Breach Cyber Security Hacking Malware Phishing Scam Vulnerability

TikTok denies misuse of Indian user data, HMRC phishing scams target passport details, and more

Major cybersecurity events on 1st July 2020 (Morning Post): Verified Instagram account targets unsuspecting users with copyright infringement phishing scam. 25 Android apps removed from Play Store, following the theft of Facebook credentials. EvilQuest ransomware targets macOS users.

Round Up of Major Breaches and Scams

TikTok Denies Sharing Indian User Data With Chinese Govt

TikTok denied Tuesday sharing Indian users’ data with the Chinese government, after New Delhi banned the wildly popular app in a sharp deterioration of relations with Beijing two weeks after a deadly border clash. TikTok is owned by China’s ByteDance and was one of 59 Chinese mobile apps banned late Monday by Prime Minister Narendra Modi’s government.

Personal data of thousands of users from the UK, Australia, South Africa, the US, Singapore exposed in bitcoin scam

Group-IB, a global threat hunting and intelligence company headquartered in Singapore, has discovered thousands of personal records of users from the UK, Australia, South Africa, the US, Singapore, Spain, Malaysia and other countries exposed in a targeted multi-stage bitcoin scam.

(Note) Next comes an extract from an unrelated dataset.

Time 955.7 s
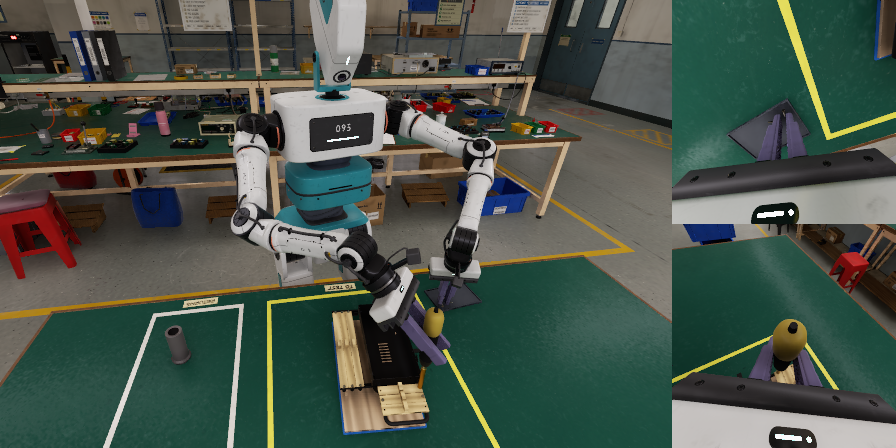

#COVID19 HMRC Phishing Scams Persist, Begin Targeting Passport Details

Fraudsters are continuing to exploit self-employed people with advancements in already-established COVID-related HMRC phishing scams. Uncovered by Griffin Law, the latest variation of this attack is now targeting the passport details of self-employed people, along with other information including personal and bank details.

Australia Ramps Up Cyber Spending After State-Backed Attacks

Morrison and government officials said the country would spend an additional Aus$1.35 billion ($928 million) on cybersecurity, around a 10 percent hike, taking the budget for the next decade to Aus$15 billion. The largest chunk of the new money will help create 500 jobs within the Australian Signals Directorate, the government’s communications intelligence agency.

Verified Instagram account running copyright infringement phishing scam

Instagram has over 1 billion active users and that makes the photo and video-sharing social networking service from Facebook a lucrative target for hackers. Lately, a verified Instagram account has been targeting unsuspecting users with copyright infringement phishing scam aiming at their account credentials.

Google removes 25 Android apps caught stealing Facebook credentials

Google has removed this month 25 Android applications from the Google Play Store that were caught stealing Facebook credentials. Before being taken down, the 25 apps were collectively downloaded more than 2.34 million times. The malicious apps were developed by the same threat group and despite offering different features, under the hood, all the apps worked the same.

Round Up of Major Malware and Ransomware Incidents

New EvilQuest ransomware discovered targeting macOS users

Security researchers have discovered this week a new ransomware strain targeting macOS users. Named OSX.EvilQuest, this ransomware is different from previous macOS ransomware threats because besides encrypting the victim’s files, EvilQuest also installs a keylogger, a reverse shell, and steals cryptocurrency wallet-related files from infected hosts.

NHAI server attacked by malware, govt says no data loss

The server of government’s highway construction arm–the National Highway Authority of India (NHAI) was attacked by a malware Sunday night, according to officials aware of the development. When the malware attacked the email server of the authority, it may have also impacted the huge pool of data on highways and confidential information over the past decade, officials said.

Round Up of Major Vulnerabilities and Patches

Ripple20 Threatens Increasingly Connected Medical Devices

Earlier this month, JSOF security researchers disclosed the “Ripple20” vulnerabilities, a series of flaws affecting connected devices in the enterprise, industrial, and healthcare industries. Experts worry about the implications for connected medical devices, which could provide attackers with a gateway into a hospital network or enable them to affect patient care.